A la semana mi viejo volvió a desaparecer. Aprovechó que mi vieja salió

a comprar, agarró sus cosas y se fue. Mi mamá lloró durante horas. Yo me

acosté a dormir al lado de ella. No podía llorar. No podía sentir nada.

Ella arrancó a trabajar en dos lugares y habló con Mónica para empezar a

devolverle los doscientos dólares en cuotas. Mónica nunca le creyó que ella

no supiera del préstamo, y cada vez se fueron hablando menos, hasta no ser

más amigas. Casi todos los conocidos de la familia actuaron como ella. Mi

papá aparecía una vez por mes con bolsas de supermercado. Y todos los días

caían llamados de gente que quería cobrarle algo diferente.

Una noche llamó una mujer. Pertenecía a una especie de grupo de

mujeres estafadas por mi viejo. Él les había hecho, según la mujer, el mismo

cuento a todas: Era viudo, había matado en un accidente de tránsito a sus tres

hijos y a su esposa, y desde ahí sólo vivía la vida con dolor. Con ese dolor

conseguía las extensiones de la tarjeta de crédito, el efectivo y los cheques.

La mujer lloraba al oído de mi mamá: «Hasta nos llevó a conocer el lugar de

la ruta en el que había sido el accidente el muy hijo de puta».
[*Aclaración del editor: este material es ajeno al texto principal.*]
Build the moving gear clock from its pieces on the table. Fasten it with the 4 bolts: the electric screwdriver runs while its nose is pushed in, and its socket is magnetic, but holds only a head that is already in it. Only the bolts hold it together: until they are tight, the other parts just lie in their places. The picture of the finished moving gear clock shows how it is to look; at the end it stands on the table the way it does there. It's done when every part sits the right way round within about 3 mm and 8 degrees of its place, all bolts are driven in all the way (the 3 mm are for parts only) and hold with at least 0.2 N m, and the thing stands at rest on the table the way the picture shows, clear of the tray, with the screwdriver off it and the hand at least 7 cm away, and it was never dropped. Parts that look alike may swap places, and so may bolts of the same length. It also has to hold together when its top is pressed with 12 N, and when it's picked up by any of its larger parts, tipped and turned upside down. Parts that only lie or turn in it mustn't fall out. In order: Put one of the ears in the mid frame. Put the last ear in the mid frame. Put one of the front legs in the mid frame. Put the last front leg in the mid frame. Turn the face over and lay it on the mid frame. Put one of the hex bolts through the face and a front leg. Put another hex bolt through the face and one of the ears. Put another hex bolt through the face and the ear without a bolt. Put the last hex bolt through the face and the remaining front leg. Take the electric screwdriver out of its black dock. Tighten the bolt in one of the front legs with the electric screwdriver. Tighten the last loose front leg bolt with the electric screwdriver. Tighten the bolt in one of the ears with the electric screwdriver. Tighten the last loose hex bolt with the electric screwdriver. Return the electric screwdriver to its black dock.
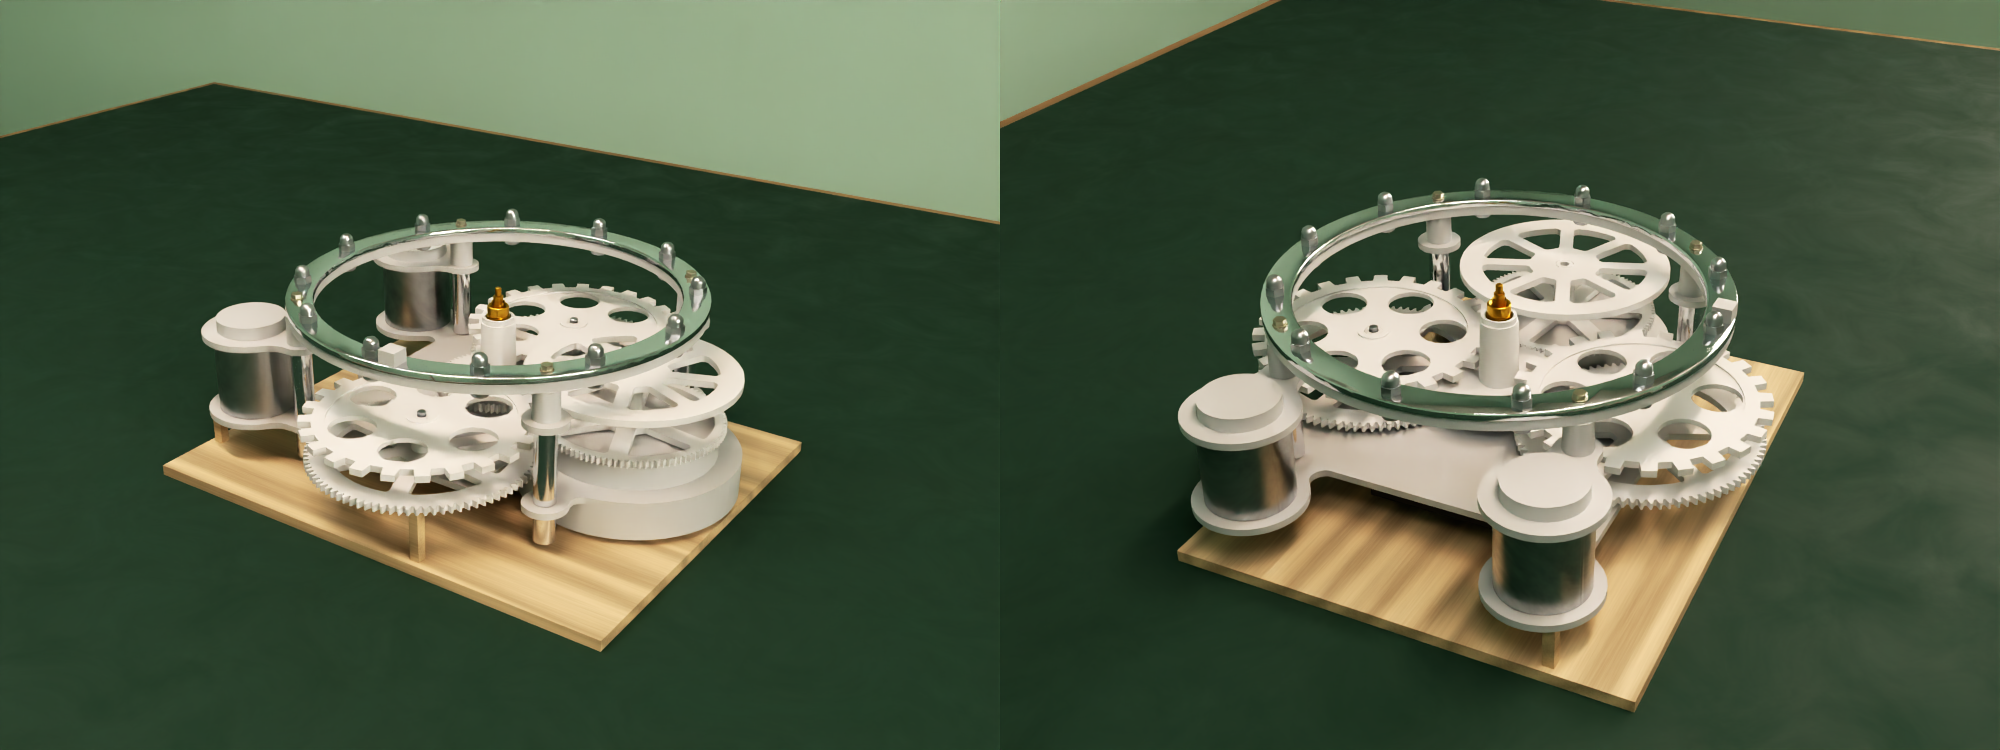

Otra noche llamó un hombre: «Si Alfredo no aparece con la guita, les

lleno la cabeza de piorno a todos».

Una mañana llegó una carta documento. La casa estaba hipotecada. La

iban a rematar.

A veces, mi papá llamaba por teléfono y decía: «No puedo devolver la

plata porque estoy pagando el tratamiento de diabetes». Decía: «Estoy

pagando los remedios del cáncer». Y yo entendí que mi papá estaba enfermo.

No de lo que decía. Estaba enfermo de mentir, de ser otro, de jugar con las

personas, de desamor, de abandono.

Voldemort, empezamos a llamarlo. Como el innombrable de Harry

Potter. Y tenía sentido. Ya no lo podíamos nombrar. Quizás por dolor, quizás

por decepción, quizás por vergüenza, quizás por odio. Mi papá ya no salía de

la boca de ninguno de nosotros. No existía.

Una tarde agarramos los álbumes de fotos y empezamos a recortar su cara

de todos lados. Fue un acto estúpido, de ira, y con ánimos de olvidar. Ni

muerto ni vivo. Desaparecido. Así estuvo durante años mi papá.